しかし兼寛校長がめざしたのは、貧しい人のための施療看護婦を養成することだった。そこで兼寛は、1回生の那須セイと2回生で愛媛県出身の拝志ヨシネ(19歳)をセント・トーマス病院看護婦学校に2年間留学させた。わが国最初の看護婦海外留学である。帰国後、2人は東京慈恵医院の看護指導者として活躍する。彼女らの提案で看護婦は白い帽子をかぶり、木綿の筒袖に襟元から(恵)と記した白い前掛けをかけることにした。婦長と看護婦にはスリッパを履かせ、生徒は全員足袋跣とした。
1年目の生徒は便器の交換や汚物の処理、ガーゼや包帯の洗濯を行わせ、2年目は検温のほか外科医のガーゼ交換介助と包帯巻き、消毒物、材料薬品の準備などを担当させた。
3年目になると手術介助やリネン洗い、器械の消毒などの業務を受け持たせた。
夜勤は生徒のみとし、異常があれば小部屋に泊まる婦長を起こして指示を仰がせた。月に1度、海軍の『甲板磨き』方式による病室清掃を施した。朝3時から婦長以下全員揃って床を石鹸で洗い、下拭き上拭きの後、仕上げは乾布で艶出しをした。
なお生徒には毎月看護手当を支給した。
兼寛が看護学校を軌道に乗せていた頃、地方の陸軍聯隊では米麦混合の兵食を実施する部隊がいくつか現れ、脚気の発症を抑えるようになった。

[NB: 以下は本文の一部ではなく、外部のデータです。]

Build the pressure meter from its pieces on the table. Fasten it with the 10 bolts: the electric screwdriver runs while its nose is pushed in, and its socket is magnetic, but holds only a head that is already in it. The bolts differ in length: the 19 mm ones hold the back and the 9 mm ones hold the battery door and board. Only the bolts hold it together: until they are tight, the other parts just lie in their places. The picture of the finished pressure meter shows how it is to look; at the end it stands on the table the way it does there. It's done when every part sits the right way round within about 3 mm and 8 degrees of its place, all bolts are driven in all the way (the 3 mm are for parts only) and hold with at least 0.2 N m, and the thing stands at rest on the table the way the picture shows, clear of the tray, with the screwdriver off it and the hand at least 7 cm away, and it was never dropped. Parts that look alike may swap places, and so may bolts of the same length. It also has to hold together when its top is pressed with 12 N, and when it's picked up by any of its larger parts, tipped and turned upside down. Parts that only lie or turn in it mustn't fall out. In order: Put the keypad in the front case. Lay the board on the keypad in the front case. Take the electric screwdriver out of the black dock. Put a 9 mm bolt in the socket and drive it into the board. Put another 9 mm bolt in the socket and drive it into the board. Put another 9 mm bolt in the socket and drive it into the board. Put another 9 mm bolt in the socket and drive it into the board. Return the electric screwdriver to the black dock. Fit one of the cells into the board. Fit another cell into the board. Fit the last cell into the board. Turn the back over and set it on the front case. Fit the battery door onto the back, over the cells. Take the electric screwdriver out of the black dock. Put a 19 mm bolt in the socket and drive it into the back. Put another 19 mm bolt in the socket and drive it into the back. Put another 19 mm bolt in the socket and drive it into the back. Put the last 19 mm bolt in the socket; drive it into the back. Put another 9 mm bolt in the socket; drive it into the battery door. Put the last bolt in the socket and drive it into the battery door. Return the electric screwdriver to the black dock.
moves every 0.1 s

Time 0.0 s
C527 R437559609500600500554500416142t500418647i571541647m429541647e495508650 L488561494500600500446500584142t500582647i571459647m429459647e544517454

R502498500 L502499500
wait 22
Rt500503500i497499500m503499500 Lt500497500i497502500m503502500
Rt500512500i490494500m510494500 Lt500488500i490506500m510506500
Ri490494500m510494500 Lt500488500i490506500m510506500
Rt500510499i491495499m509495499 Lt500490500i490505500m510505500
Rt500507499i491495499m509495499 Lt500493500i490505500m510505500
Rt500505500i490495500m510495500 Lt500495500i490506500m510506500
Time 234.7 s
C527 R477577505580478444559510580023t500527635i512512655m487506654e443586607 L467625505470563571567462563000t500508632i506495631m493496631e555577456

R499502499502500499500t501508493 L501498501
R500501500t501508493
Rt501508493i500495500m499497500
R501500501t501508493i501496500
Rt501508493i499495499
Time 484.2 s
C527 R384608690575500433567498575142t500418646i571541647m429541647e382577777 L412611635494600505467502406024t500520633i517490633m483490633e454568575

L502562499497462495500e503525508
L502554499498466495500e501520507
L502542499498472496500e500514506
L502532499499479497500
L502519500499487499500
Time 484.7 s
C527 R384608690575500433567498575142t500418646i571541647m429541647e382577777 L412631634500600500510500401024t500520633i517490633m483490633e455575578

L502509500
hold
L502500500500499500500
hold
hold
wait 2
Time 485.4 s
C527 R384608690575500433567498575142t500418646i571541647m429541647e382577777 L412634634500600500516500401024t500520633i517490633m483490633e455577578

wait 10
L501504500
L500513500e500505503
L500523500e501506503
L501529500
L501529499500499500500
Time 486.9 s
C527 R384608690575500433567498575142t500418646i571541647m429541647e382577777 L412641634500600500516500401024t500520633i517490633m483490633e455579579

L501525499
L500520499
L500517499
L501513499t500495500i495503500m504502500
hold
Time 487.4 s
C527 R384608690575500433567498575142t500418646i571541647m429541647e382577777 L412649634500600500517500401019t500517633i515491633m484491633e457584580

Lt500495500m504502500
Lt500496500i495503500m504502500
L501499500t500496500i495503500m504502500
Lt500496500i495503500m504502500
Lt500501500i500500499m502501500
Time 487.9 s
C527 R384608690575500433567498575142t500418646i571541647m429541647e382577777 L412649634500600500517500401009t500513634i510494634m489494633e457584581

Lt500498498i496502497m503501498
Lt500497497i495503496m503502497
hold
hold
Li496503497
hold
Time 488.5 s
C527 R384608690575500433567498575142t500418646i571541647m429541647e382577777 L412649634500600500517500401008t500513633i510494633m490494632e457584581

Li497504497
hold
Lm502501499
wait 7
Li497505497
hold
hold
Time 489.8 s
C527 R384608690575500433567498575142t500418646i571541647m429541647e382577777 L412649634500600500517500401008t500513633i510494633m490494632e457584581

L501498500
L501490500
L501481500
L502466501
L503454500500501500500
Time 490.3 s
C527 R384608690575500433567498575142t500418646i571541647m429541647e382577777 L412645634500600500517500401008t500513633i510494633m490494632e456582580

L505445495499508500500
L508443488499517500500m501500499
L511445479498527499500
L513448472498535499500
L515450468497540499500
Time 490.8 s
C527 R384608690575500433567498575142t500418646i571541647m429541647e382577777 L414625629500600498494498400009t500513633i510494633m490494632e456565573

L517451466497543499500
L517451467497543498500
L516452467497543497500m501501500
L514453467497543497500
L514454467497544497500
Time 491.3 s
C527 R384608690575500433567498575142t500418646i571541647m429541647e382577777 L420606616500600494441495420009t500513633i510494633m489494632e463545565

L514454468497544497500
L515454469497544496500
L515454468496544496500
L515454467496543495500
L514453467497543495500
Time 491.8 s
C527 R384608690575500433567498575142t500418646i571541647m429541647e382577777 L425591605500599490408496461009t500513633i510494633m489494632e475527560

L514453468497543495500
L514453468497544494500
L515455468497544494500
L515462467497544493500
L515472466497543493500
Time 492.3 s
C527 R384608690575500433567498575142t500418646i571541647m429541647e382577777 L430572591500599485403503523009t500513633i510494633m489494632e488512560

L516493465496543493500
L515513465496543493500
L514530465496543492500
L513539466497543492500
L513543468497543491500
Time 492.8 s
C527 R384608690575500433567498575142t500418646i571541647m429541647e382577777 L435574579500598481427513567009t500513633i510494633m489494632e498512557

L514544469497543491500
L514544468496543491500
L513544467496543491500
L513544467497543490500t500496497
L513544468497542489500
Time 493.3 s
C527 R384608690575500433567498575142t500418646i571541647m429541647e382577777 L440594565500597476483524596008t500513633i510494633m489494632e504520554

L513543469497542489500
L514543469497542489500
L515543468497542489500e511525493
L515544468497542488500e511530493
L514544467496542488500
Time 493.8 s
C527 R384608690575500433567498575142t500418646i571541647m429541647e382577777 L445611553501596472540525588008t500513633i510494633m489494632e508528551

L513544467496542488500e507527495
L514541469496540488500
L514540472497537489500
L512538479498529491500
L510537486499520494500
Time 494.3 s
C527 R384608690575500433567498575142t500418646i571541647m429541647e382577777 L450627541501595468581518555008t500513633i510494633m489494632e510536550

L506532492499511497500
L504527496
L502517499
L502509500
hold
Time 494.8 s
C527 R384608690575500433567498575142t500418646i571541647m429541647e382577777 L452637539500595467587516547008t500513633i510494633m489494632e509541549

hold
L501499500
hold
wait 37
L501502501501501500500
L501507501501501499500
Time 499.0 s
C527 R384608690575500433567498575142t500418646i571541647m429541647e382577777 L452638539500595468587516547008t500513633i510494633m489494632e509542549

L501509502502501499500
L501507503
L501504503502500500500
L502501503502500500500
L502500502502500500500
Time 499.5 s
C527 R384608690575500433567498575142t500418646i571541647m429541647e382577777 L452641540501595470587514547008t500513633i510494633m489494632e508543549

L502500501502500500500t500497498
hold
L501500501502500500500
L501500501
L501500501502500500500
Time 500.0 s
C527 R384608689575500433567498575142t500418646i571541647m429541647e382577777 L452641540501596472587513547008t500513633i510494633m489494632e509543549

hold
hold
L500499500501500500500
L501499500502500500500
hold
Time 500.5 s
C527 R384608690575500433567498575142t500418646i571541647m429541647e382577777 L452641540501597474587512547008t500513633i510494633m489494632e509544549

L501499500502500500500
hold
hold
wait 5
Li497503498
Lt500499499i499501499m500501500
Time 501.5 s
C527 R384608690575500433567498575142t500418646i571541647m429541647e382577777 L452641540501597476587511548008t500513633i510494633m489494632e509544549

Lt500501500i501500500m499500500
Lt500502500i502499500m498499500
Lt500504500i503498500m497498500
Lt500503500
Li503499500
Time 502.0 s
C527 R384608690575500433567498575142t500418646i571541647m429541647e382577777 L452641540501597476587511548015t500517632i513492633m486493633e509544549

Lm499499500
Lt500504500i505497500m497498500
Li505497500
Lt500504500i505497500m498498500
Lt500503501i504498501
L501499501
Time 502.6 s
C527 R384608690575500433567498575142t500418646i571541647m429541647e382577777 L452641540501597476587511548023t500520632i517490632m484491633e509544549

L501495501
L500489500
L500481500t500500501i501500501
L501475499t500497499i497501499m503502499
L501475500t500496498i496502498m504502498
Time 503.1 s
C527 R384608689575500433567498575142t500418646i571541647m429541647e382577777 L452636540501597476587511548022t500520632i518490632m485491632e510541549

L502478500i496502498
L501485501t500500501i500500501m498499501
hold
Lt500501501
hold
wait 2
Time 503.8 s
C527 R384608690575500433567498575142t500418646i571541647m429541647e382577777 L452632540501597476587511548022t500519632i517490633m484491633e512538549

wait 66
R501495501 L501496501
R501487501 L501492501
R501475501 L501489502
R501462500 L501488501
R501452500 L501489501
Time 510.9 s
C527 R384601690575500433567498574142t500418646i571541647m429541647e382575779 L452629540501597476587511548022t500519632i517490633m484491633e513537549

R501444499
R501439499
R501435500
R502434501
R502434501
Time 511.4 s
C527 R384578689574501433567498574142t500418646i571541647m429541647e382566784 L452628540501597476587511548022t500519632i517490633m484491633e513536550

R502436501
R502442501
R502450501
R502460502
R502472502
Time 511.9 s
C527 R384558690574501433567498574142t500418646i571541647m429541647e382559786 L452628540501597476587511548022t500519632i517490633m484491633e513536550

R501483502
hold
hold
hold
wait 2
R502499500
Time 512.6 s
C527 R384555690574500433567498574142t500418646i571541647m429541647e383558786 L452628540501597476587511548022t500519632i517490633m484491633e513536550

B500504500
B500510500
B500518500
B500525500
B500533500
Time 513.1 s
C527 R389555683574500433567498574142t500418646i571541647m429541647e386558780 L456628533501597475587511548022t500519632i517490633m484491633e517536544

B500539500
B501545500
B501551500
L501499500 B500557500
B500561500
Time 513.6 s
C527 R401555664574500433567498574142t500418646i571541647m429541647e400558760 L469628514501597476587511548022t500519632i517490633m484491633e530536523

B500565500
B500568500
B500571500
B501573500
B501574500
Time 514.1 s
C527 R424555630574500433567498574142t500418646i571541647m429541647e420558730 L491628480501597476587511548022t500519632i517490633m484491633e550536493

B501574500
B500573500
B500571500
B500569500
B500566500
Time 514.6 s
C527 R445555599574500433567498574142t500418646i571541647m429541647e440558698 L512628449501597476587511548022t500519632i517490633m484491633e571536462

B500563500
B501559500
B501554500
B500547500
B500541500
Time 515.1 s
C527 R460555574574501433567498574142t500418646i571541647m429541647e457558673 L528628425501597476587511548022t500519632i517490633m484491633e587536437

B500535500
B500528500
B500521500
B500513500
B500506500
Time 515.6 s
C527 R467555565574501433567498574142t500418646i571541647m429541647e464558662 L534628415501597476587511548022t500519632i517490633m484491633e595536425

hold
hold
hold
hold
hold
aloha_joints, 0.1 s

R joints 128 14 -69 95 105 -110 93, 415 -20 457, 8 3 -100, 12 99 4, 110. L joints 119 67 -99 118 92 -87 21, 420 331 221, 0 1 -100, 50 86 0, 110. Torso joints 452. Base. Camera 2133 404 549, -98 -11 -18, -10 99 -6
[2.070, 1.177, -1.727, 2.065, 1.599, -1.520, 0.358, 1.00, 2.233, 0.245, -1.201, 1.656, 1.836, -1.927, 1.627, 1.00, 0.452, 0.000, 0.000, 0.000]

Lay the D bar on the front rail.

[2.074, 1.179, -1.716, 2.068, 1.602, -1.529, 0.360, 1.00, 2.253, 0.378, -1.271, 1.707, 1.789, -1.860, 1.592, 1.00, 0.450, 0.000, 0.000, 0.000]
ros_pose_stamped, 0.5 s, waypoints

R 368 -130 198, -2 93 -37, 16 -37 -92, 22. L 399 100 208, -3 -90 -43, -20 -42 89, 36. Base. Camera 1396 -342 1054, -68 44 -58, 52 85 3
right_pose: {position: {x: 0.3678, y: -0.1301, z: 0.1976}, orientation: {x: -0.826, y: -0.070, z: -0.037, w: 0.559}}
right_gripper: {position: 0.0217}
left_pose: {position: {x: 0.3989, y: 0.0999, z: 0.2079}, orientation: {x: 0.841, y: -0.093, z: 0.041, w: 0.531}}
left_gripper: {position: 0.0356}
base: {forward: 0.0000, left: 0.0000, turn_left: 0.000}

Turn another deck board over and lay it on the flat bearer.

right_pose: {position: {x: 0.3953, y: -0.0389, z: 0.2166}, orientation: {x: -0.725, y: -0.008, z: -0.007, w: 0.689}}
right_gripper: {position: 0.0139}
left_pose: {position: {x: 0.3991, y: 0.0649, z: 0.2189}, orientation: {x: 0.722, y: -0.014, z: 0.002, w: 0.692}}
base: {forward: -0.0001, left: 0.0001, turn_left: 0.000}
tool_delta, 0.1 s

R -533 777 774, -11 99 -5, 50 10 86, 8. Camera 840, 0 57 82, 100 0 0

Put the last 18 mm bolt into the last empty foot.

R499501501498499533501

白米兵食を至上とする石黒忠悳陸軍軍医総監が退職してタガがゆるんだと感じたのか、九州小倉の第12師団に勤務する森 林太郎が明治34(1901)年8月に「脚気減少は果して麦を以て米に代えたるに因する乎」と題する論文を発表した。
これが『東京医事新誌』をはじめ医事関係の各雑誌に載ったので兼寛も目を通したが、中身は要するに陸軍の白米食至上主義を確認させるためのものだった。
翌年4月、森は第1師団軍医部長に就任して足掛け4年ぶりに東京へ戻ってきた。